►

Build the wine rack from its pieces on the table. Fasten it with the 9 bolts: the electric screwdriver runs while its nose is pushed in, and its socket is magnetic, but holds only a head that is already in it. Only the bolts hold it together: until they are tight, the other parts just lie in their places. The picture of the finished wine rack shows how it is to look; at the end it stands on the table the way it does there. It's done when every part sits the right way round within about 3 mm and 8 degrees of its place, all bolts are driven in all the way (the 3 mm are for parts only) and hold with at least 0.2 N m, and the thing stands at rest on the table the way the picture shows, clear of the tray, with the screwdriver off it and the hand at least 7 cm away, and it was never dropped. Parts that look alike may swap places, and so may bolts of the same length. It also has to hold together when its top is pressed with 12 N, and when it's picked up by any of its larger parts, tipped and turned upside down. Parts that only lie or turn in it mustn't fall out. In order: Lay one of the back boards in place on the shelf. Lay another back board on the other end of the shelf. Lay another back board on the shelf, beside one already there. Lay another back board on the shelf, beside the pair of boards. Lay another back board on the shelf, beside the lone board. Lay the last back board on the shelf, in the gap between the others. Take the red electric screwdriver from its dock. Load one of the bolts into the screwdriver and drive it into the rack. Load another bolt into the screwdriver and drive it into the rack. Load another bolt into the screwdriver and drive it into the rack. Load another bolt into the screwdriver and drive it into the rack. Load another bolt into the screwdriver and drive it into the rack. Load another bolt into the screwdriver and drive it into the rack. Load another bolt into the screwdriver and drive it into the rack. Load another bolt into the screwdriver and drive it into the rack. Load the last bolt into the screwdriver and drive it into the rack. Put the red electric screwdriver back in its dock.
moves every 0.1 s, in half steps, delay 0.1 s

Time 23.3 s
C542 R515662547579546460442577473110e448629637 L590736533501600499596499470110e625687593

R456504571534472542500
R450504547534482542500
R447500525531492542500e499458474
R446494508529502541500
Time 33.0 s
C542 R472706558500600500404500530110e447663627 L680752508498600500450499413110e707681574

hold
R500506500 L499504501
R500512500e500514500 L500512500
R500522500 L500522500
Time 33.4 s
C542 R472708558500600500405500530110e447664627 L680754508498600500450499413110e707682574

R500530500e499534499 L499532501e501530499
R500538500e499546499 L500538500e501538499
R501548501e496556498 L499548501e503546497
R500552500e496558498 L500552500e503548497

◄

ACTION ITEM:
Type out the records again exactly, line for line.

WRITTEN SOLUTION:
Build the wine rack from its pieces on the table. Fasten it with the 9 bolts: the electric screwdriver runs while its nose is pushed in, and its socket is magnetic, but holds only a head that is already in it. Only the bolts hold it together: until they are tight, the other parts just lie in their places. The picture of the finished wine rack shows how it is to look; at the end it stands on the table the way it does there. It's done when every part sits the right way round within about 3 mm and 8 degrees of its place, all bolts are driven in all the way (the 3 mm are for parts only) and hold with at least 0.2 N m, and the thing stands at rest on the table the way the picture shows, clear of the tray, with the screwdriver off it and the hand at least 7 cm away, and it was never dropped. Parts that look alike may swap places, and so may bolts of the same length. It also has to hold together when its top is pressed with 12 N, and when it's picked up by any of its larger parts, tipped and turned upside down. Parts that only lie or turn in it mustn't fall out. In order: Lay one of the back boards in place on the shelf. Lay another back board on the other end of the shelf. Lay another back board on the shelf, beside one already there. Lay another back board on the shelf, beside the pair of boards. Lay another back board on the shelf, beside the lone board. Lay the last back board on the shelf, in the gap between the others. Take the red electric screwdriver from its dock. Load one of the bolts into the screwdriver and drive it into the rack. Load another bolt into the screwdriver and drive it into the rack. Load another bolt into the screwdriver and drive it into the rack. Load another bolt into the screwdriver and drive it into the rack. Load another bolt into the screwdriver and drive it into the rack. Load another bolt into the screwdriver and drive it into the rack. Load another bolt into the screwdriver and drive it into the rack. Load another bolt into the screwdriver and drive it into the rack. Load the last bolt into the screwdriver and drive it into the rack. Put the red electric screwdriver back in its dock.
moves every 0.1 s, in half steps, delay 0.1 s

Time 23.3 s
C542 R515662547579546460442577473110e448629637 L590736533501600499596499470110e625687593

R456504571534472542500
R450504547534482542500
R447500525531492542500e499458474
R446494508529502541500
Time 33.0 s
C542 R472706558500600500404500530110e447663627 L680752508498600500450499413110e707681574

hold
R500506500 L499504501
R500512500e500514500 L500512500
R500522500 L500522500
Time 33.4 s
C542 R472708558500600500405500530110e447664627 L680754508498600500450499413110e707682574

R500530500e499534499 L499532501e501530499
R500538500e499546499 L500538500e501538499
R501548501e496556498 L499548501e503546497
R500552500e496558498 L500552500e503548497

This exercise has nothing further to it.